Gérard Depardieu, le monstre sacré et l’homme rattrapé par son époque
Oui, Gérard Depardieu a été un immense acteur. Un monstre du cinéma français, au sens noble et brut du terme. Une nature. Une présence. Un corps avant tout, une voix, une gouaille, une vérité presque animale. Depardieu n’a pas seulement joué des rôles : il a imposé une manière d’être au cinéma. Quelque chose de terrien, d’instinctif, de profondément charnel. Il a inspiré les plus grands réalisateurs parce qu’il était ingérable, imprévisible, vivant. Et c’est précisément pour cela qu’il était juste.
Son apport au cinéma français est réel, durable, incontestable. On ne l’effacera pas. On ne le minimisera pas sans mentir à l’histoire du cinéma. Il a porté des films, des auteurs, des époques. Il a incarné une forme de liberté sauvage que le cinéma aime mais que la société finit toujours par payer.

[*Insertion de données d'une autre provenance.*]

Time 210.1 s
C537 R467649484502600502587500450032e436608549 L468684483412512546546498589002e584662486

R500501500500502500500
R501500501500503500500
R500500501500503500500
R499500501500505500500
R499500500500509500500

Aujourd’hui, pourtant, Gérard Depardieu ne fait plus de cinéma. Ou plus vraiment. On peut le regretter ou non. Peut-être a-t-il simplement été au bout de son chemin artistique. Peut-être que tout avait déjà été donné, brûlé, consommé. Certains artistes s’éteignent sans le savoir, d’autres continuent par inertie. Lui semble avoir quitté la scène bien avant que le rideau ne tombe officiellement.
Mais la question n’est plus là.
Car l’homme, lui, pose problème. Un vrai problème. Ce que la société acceptait autrefois, l’outrance, la vulgarité, les comportements lourds, déplacés, parfois humiliants envers les femmes, elle ne l’accepte plus. Et c’est tant mieux. Ce qui passait pour de la “liberté”, de la “provocation” ou du “génie excessif” est désormais nommé pour ce que c’est : des abus de pouvoir, des violences symboliques ou réelles, des attitudes d’un autre temps.
Pour l’instant, Gérard Depardieu est présumé innocent. C’est un principe fondamental, non négociable. Mais il est aussi accusé de faits graves, de comportements indéfendables, et surtout révélateurs d’une époque où certains hommes se croyaient intouchables. Cette époque se referme. Lentement, mais sûrement.
Oui, il faut dissocier l’acteur et l’homme. C’est nécessaire intellectuellement, culturellement, historiquement. On ne peut pas effacer ce qu’il a apporté au cinéma français. On ne peut pas faire comme s’il n’avait jamais existé, jamais compté. Ce serait une falsification.
Mais cette dissociation ne protège pas l’homme. Elle ne l’absout pas. Elle ne le met pas à l’abri.
Dans les mois et les années à venir, Gérard Depardieu sera mis face à ses zones d’ombre. Face à ce que la société n’accepte plus. Face à ce que la justice devra trancher. Et il est très probable que cette confrontation laisse une trace indélébile. Peut-être une condamnation judiciaire. À coup sûr, une condamnation morale.
Le monstre sacré appartient désormais au passé.
L’homme, lui, doit répondre au présent.